In my forthcoming book Drug War Capitalism, I argue that one of the key functions of the drug war is to consolidate social control through terror. And behind the terror, criminal states keep legislating. As the tragedy of the missing students continued to dominate headlines and politics in Mexico, the federal government passed the last of the regulations to allow for the privatization of Mexico’s oil company and the participation of private companies in oil and gas projects in Mexico.

Coming back to Guerrero, what happened in Iguala is not a case of a few bad apples. On the contrary, Ayotzinapa is like the straw the broke the camel’s back, exposing how the state acts in tandem with criminal groups to sow terror. These groups, which the state calls drug cartels, but which can better be understood as paramilitary groups, do not threaten the state or control the state, rather on a whole they tend to strengthen the state repressive apparatus.

There is no one person or group who can absorb responsibility for the disappearance of 43 young men from the Ayotzinapa school and the massacre of 6 people. Rather, these acts were facilitated by overlapping systems of domination, capitalism, impunity, racism, militarization and paramilitarization. These systems are created and upheld not only by the government of Mexico, but by the U.S. and other governments, and they tend towards benefiting transnational capital.

Throughout Mexico, resistance to all levels of government and police is firm and it appears that it will continue to intensify. Massive protests have taken place not only in Mexico City, where it is estimated that over 100,000 people filled the Zocalo on Wednesday, November 5th, but also in cities across the country, including places where mobilizations are historically much smaller. A march yesterday from the Attorney General’s office to the Zocalo in Mexico City brought out over ten thousand people, and there were multiple detentions.

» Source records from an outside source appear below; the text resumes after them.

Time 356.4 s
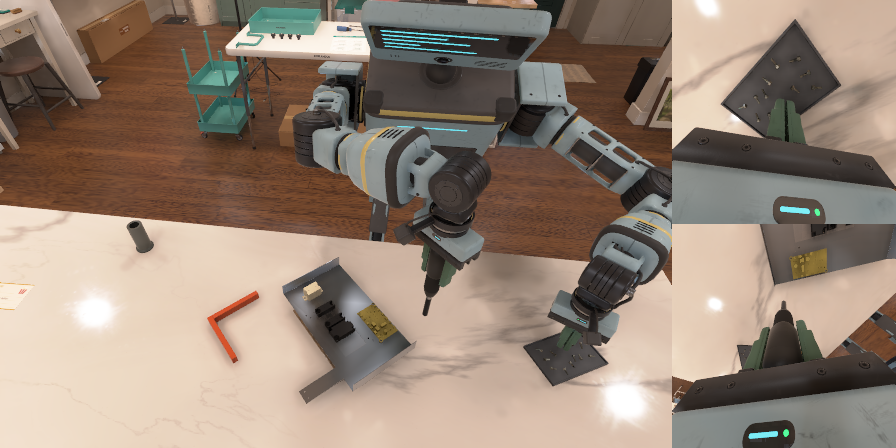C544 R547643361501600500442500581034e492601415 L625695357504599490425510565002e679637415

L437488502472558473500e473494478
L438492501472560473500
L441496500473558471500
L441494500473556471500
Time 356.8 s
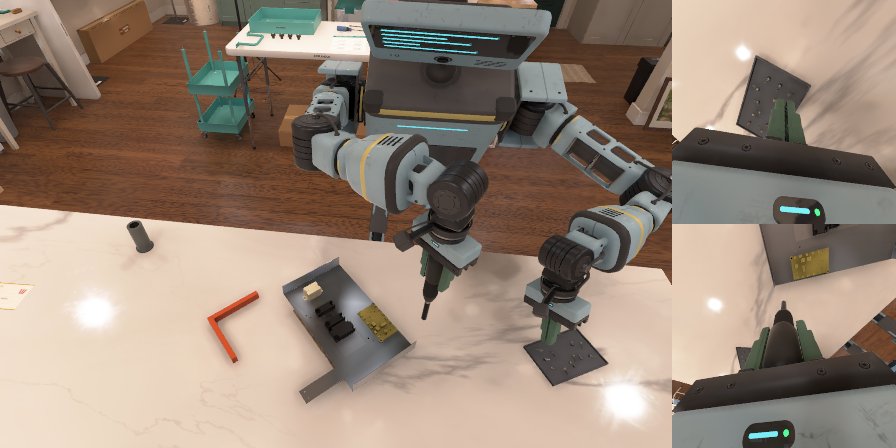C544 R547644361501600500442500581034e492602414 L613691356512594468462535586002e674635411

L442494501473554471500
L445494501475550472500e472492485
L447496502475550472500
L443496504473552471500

Solidarity march in Mexicali

Solidarity march in Mexicali

Nationwide, Normal Schools (teacher training colleges) have been on indefinite strike since the disappearances took place. The country’s largest universities have observed multiple days of strike action. Highschools and colleges have also been shut down by the students, who hold assemblies, block roads, and organize cultural events. In Oaxaca, home to Section 22, the country’s most combative teacher’s union, there have been work stoppages in elementary and highschools. Through assemblies, there is a process of articulation between universities, highschools, colleges on local, regional, state wide and national levels taking place.

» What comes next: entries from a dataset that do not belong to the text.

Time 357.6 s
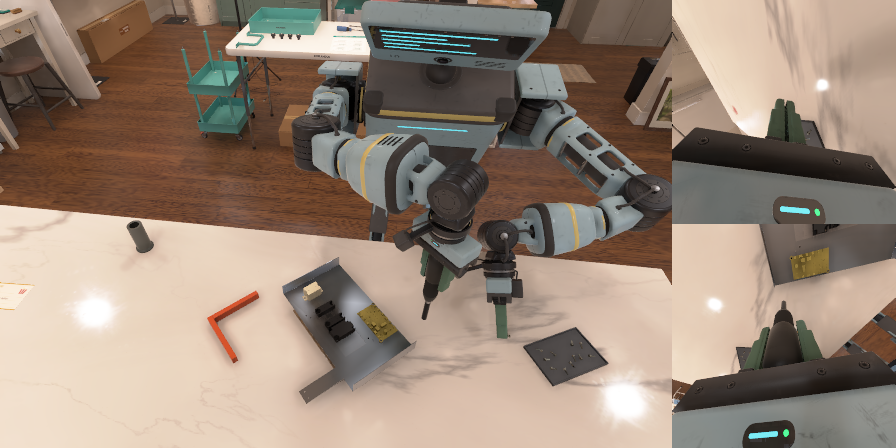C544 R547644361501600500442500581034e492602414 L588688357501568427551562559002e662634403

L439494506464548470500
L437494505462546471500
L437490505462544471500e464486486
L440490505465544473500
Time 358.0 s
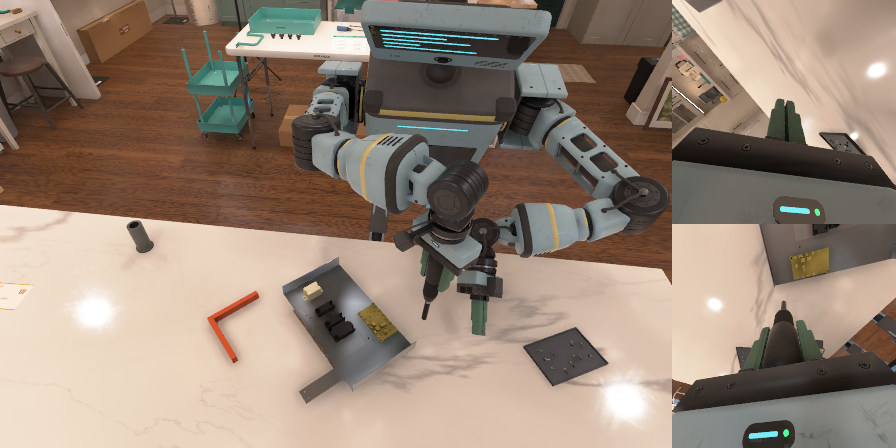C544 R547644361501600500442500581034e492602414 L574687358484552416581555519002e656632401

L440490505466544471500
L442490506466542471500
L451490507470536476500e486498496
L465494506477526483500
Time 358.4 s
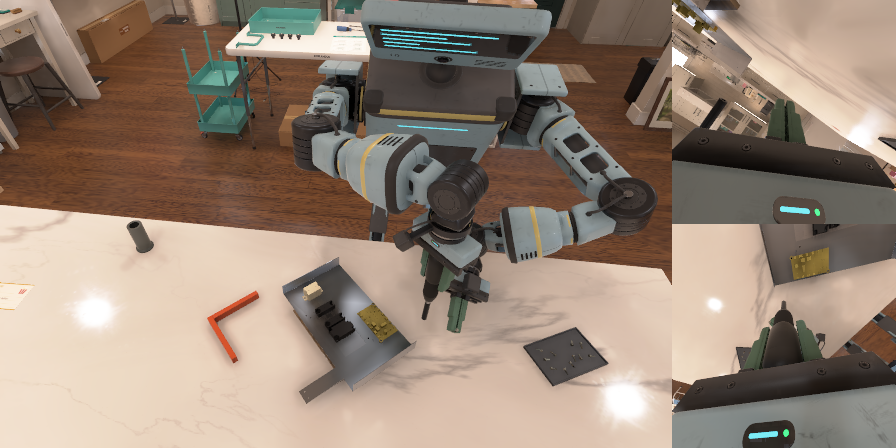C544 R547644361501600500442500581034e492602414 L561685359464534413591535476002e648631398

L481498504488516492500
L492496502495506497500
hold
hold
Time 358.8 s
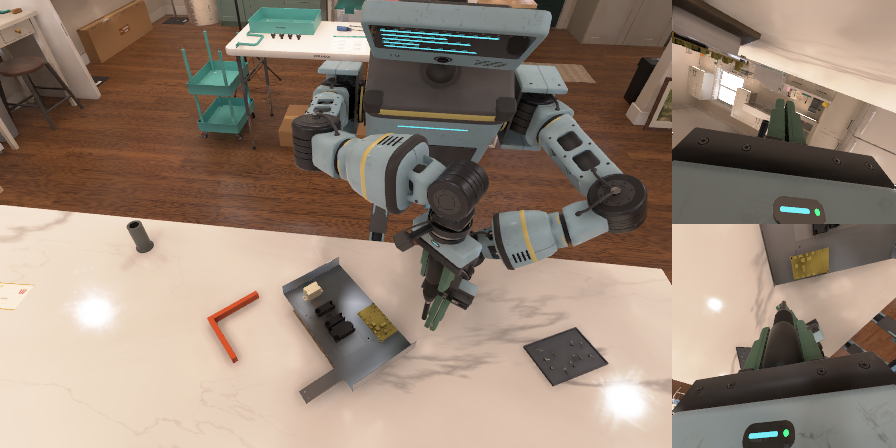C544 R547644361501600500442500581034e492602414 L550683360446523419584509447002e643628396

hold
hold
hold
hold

Every day, protesters take over countless toll booths on private highways and collect money in support of the families and students in Ayotzinapa. They can raise upwards of $6,000 in an afternoon, and the funds are essential for continuing the search for the 43 students.

Attacks on state and municipal buildings have taken place in Iguala and Chilpancingo in Guerrero, in Mexico City, and in Xalapa, Veracruz.

The call for solidarity actions around the world is ongoing.